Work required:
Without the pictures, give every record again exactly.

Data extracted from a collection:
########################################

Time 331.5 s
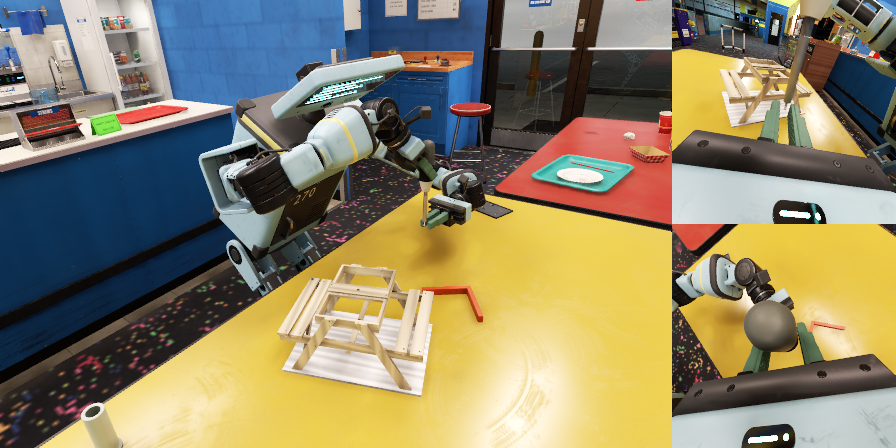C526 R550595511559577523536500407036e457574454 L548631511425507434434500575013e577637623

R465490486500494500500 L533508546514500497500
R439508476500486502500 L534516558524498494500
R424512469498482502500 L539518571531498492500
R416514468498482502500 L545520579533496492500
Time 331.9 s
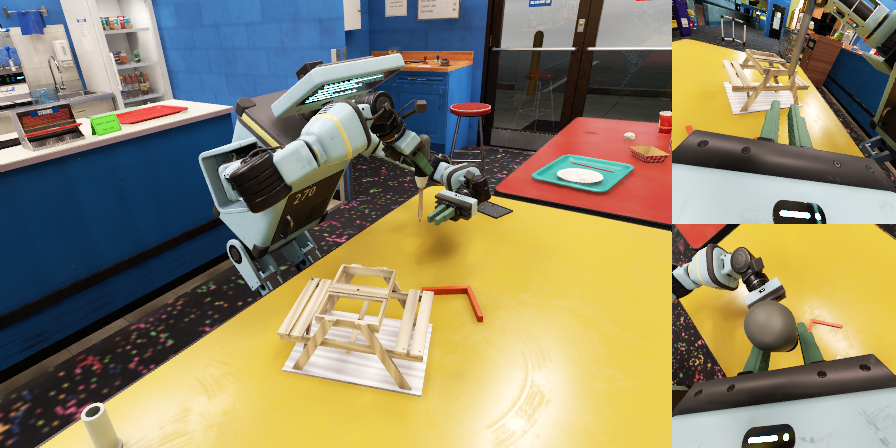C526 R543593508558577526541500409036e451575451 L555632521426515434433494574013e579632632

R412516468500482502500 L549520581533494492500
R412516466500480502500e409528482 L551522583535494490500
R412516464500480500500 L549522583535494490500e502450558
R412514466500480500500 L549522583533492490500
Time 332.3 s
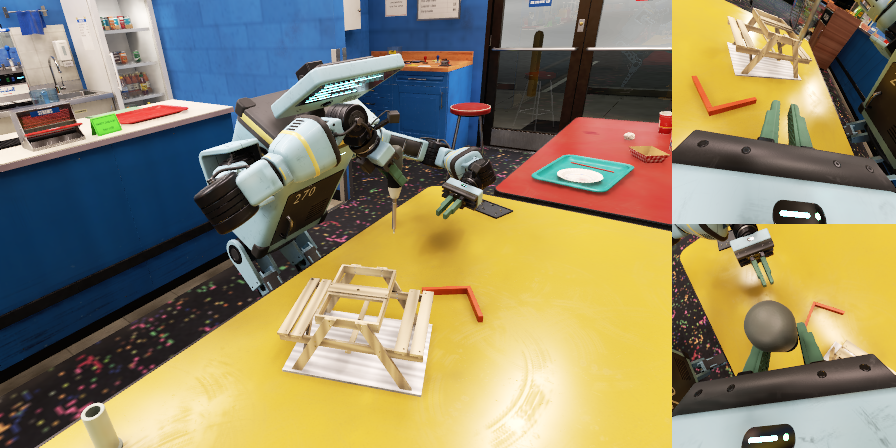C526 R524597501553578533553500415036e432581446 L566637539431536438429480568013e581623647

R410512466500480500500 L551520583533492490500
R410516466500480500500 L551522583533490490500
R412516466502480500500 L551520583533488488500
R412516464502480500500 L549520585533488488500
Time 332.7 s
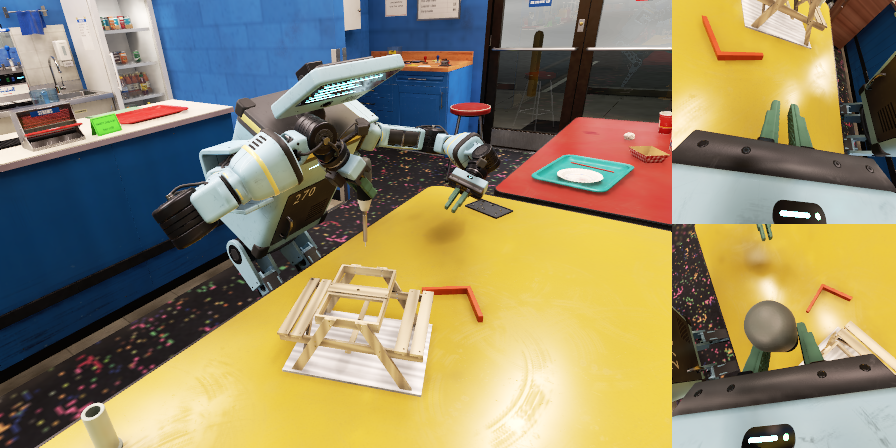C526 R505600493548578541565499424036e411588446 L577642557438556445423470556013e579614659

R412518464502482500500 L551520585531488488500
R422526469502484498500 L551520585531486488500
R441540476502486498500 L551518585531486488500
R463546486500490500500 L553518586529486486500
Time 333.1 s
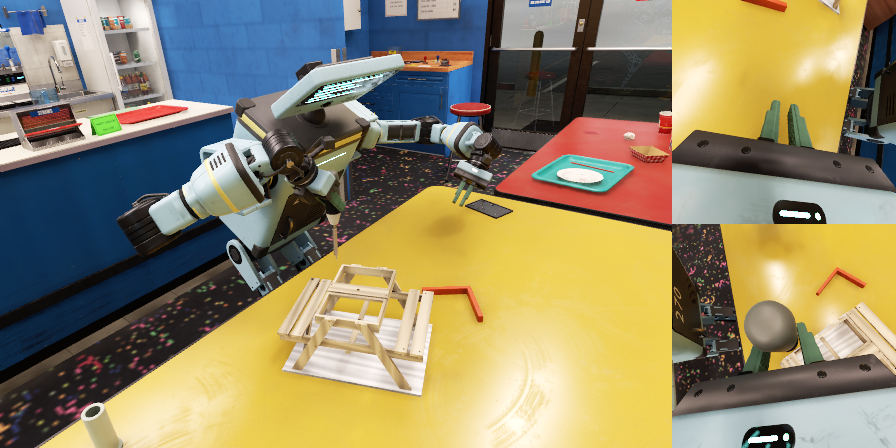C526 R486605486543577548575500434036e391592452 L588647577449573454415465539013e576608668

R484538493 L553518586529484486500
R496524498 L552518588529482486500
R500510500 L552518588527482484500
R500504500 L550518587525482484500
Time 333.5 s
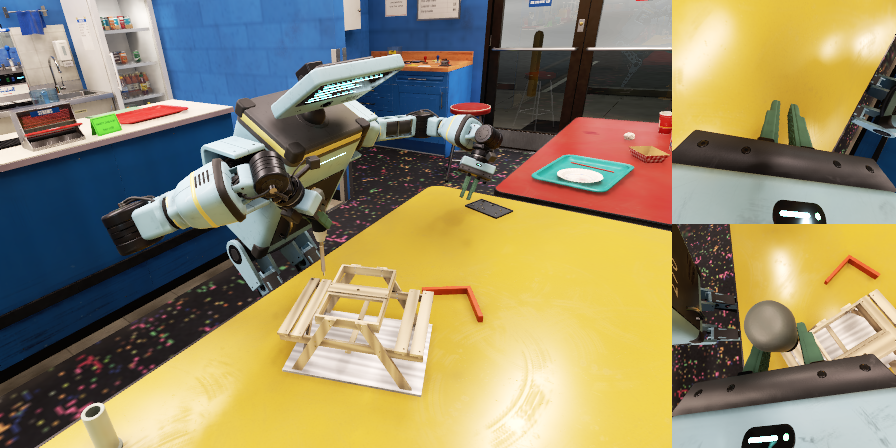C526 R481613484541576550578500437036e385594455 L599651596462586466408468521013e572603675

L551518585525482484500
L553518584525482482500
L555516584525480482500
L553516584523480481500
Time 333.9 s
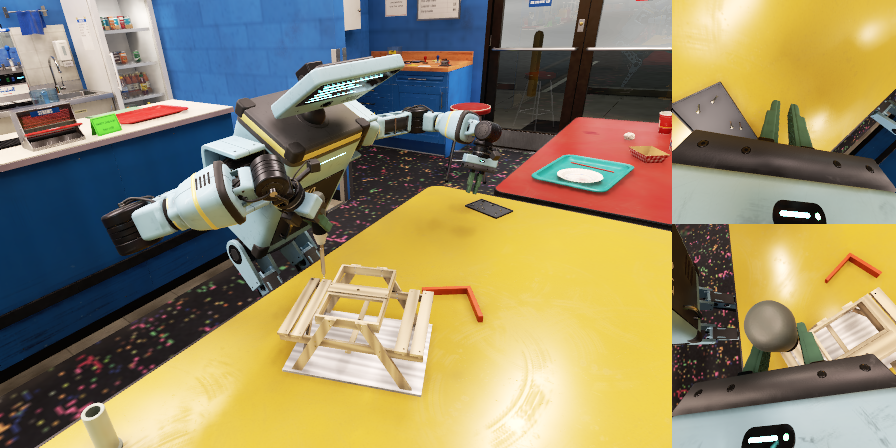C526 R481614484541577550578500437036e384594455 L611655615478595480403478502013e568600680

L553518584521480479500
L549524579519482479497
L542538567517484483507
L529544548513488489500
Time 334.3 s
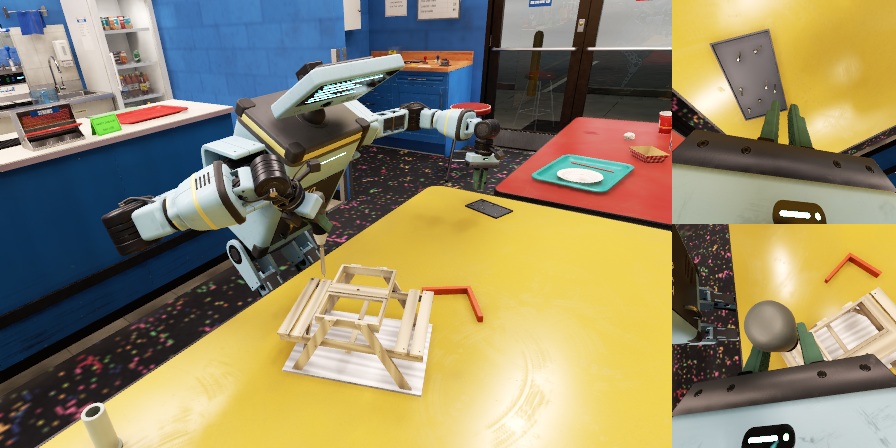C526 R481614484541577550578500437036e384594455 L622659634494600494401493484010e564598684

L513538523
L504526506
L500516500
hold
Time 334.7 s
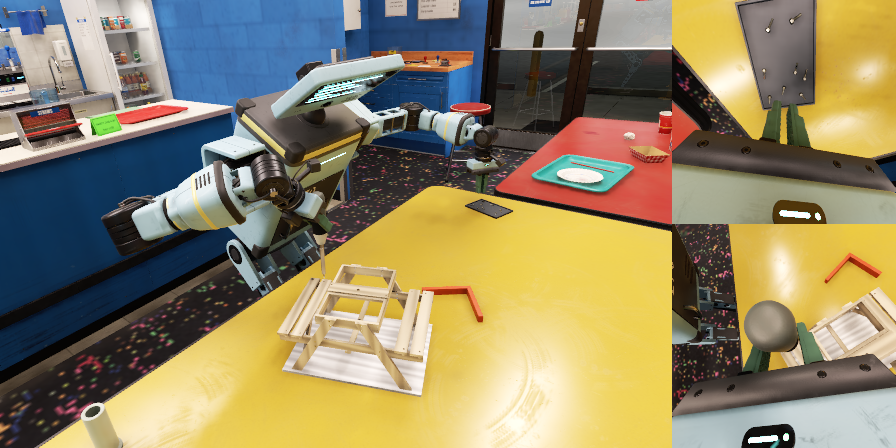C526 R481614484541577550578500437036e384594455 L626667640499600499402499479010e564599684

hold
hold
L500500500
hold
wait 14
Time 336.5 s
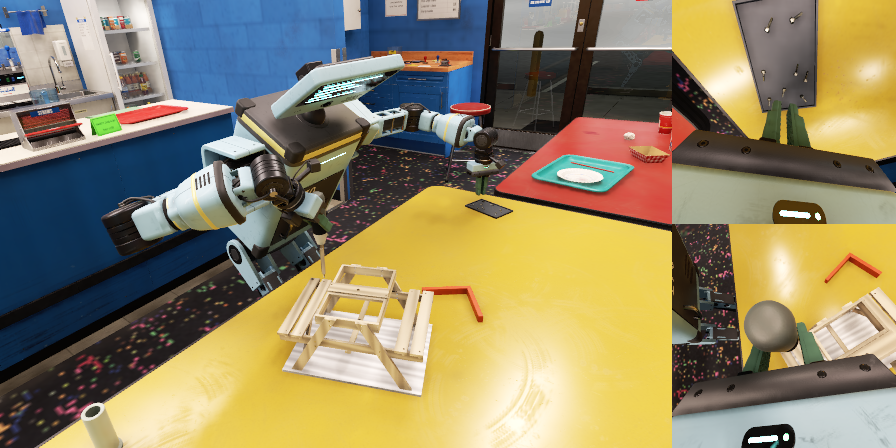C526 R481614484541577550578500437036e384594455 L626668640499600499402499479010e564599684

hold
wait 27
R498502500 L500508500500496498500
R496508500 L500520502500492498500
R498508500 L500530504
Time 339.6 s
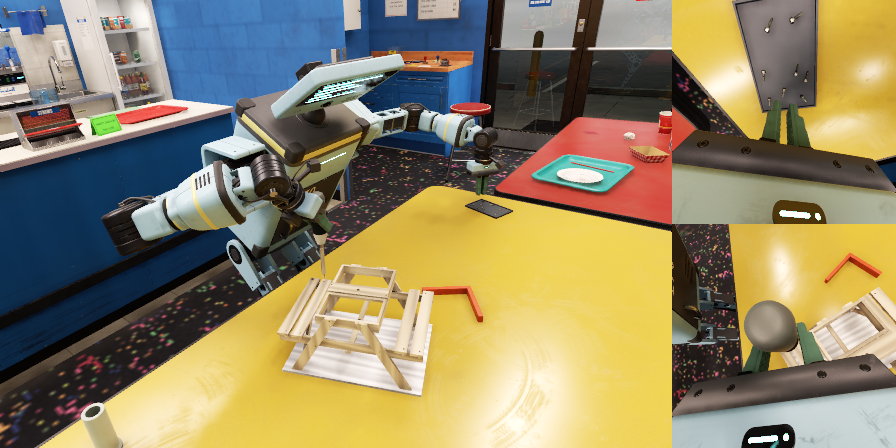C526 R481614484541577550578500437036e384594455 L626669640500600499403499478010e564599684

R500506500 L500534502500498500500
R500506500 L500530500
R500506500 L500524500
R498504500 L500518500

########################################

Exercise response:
Time 331.5 s
C526 R550595511559577523536500407036e457574454 L548631511425507434434500575013e577637623

R465490486500494500500 L533508546514500497500
R439508476500486502500 L534516558524498494500
R424512469498482502500 L539518571531498492500
R416514468498482502500 L545520579533496492500
Time 331.9 s
C526 R543593508558577526541500409036e451575451 L555632521426515434433494574013e579632632

R412516468500482502500 L549520581533494492500
R412516466500480502500e409528482 L551522583535494490500
R412516464500480500500 L549522583535494490500e502450558
R412514466500480500500 L549522583533492490500
Time 332.3 s
C526 R524597501553578533553500415036e432581446 L566637539431536438429480568013e581623647

R410512466500480500500 L551520583533492490500
R410516466500480500500 L551522583533490490500
R412516466502480500500 L551520583533488488500
R412516464502480500500 L549520585533488488500
Time 332.7 s
C526 R505600493548578541565499424036e411588446 L577642557438556445423470556013e579614659

R412518464502482500500 L551520585531488488500
R422526469502484498500 L551520585531486488500
R441540476502486498500 L551518585531486488500
R463546486500490500500 L553518586529486486500
Time 333.1 s
C526 R486605486543577548575500434036e391592452 L588647577449573454415465539013e576608668

R484538493 L553518586529484486500
R496524498 L552518588529482486500
R500510500 L552518588527482484500
R500504500 L550518587525482484500
Time 333.5 s
C526 R481613484541576550578500437036e385594455 L599651596462586466408468521013e572603675

L551518585525482484500
L553518584525482482500
L555516584525480482500
L553516584523480481500
Time 333.9 s
C526 R481614484541577550578500437036e384594455 L611655615478595480403478502013e568600680

L553518584521480479500
L549524579519482479497
L542538567517484483507
L529544548513488489500
Time 334.3 s
C526 R481614484541577550578500437036e384594455 L622659634494600494401493484010e564598684

L513538523
L504526506
L500516500
hold
Time 334.7 s
C526 R481614484541577550578500437036e384594455 L626667640499600499402499479010e564599684

hold
hold
L500500500
hold
wait 14
Time 336.5 s
C526 R481614484541577550578500437036e384594455 L626668640499600499402499479010e564599684

hold
wait 27
R498502500 L500508500500496498500
R496508500 L500520502500492498500
R498508500 L500530504
Time 339.6 s
C526 R481614484541577550578500437036e384594455 L626669640500600499403499478010e564599684

R500506500 L500534502500498500500
R500506500 L500530500
R500506500 L500524500
R498504500 L500518500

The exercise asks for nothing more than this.